The source dataset contains around 22215332.
The reference dataset contains 21532 records.
I am using the lookup stage and loading into teradata table using teradata connector stage.

Is this the correct design,Because its currently taking more than 45 mins to complete?

Is there any way to improve this?

Will Join be faster than lookup in this case?

For loading large data, will teradata enterprise stage be the good choice?

Please help me.

Thanks

ray.wurlod · Post by **ray.wurlod** » Mon Nov 07, 2011 3:12 pm

Lookup stage seems reasonable, if the smaller Data Set is the reference data and its rows are not exceedingly wide. That is, the reference Data Set can be loaded into memory.

Replace the target stage with a Peek stage temporarily, to isolate which part of the job (lookup or Teradata) is the slow part.

pandeesh · Post by **pandeesh** » Mon Nov 07, 2011 3:54 pm

I believe , reading from source data set itself takes long time.
Whatever data comes from the lookup , it's inserted immediately.

ray.wurlod · Post by **ray.wurlod** » Mon Nov 07, 2011 6:36 pm

Don't "believe". Check. Test.

pandeesh · Post by **pandeesh** » Mon Nov 07, 2011 10:21 pm

Yes Ray. Whatever record passed lookup stgae, it gets loaded to teradata table.
The problem is reading records from dataset.
For 22 million records in the source, how long it should take?
What's the reasonable time?

ray.wurlod · Post by **ray.wurlod** » Mon Nov 07, 2011 11:14 pm

What is the source? If it's a Data Set and there's no repartitioning, it should be very fast. On the other hand if it's a database view that's based on a correlated subquery with joins to huge tables, then it's going to be very slow.

pandeesh · Post by **pandeesh** » Mon Nov 07, 2011 11:57 pm

The source is data set .
How can I make sure whether there is any re partitioning or not ?
In the source data set stage, partitioning is set to auto.

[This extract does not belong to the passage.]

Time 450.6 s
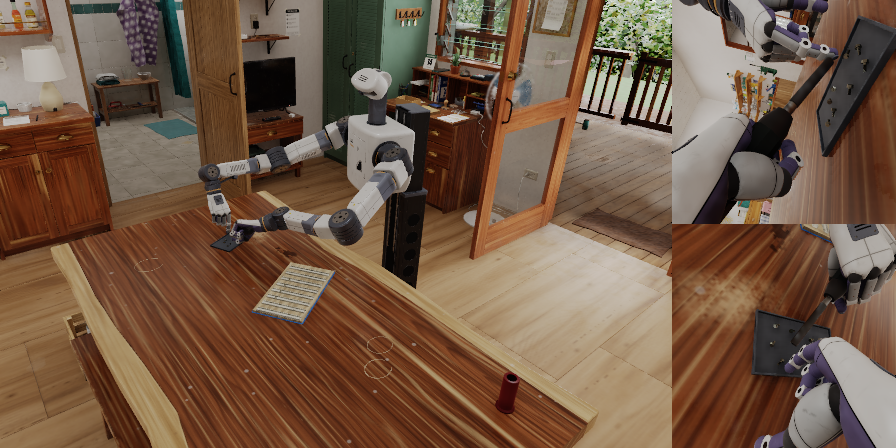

srinivas.g · Post by **srinivas.g** » Tue Nov 08, 2011 6:33 am

While generating source dataset what partitioned you used.
Use the same partition type in your current job instead of auto.

pandeesh · Post by **pandeesh** » Tue Nov 08, 2011 6:51 am

That data set generated in the previous job.
In the previous job there are 2 data sets joined using hash partitioning and te result is written to this data set. In the target dataset stage I have used auto partition only .
But in the previous join stage i have used hash partition.
Since I have used auto in target data stage ,here also I amusing auto in the source dataset .
Should I use hash or auto partition in the current job?

Thanks

suse_dk · Post by **suse_dk** » Tue Nov 08, 2011 8:11 am

If you want to know if your job is re-partitioning then you can dump the score into the log - or check the row counts on each partition in the monitor.

The key you used for the hash partition in the previous job - is that the same key you need to use for your join in the current job?
If yes, then you most likely could avoid both a re-partition and a sort in the current job by explicit defining this in the job.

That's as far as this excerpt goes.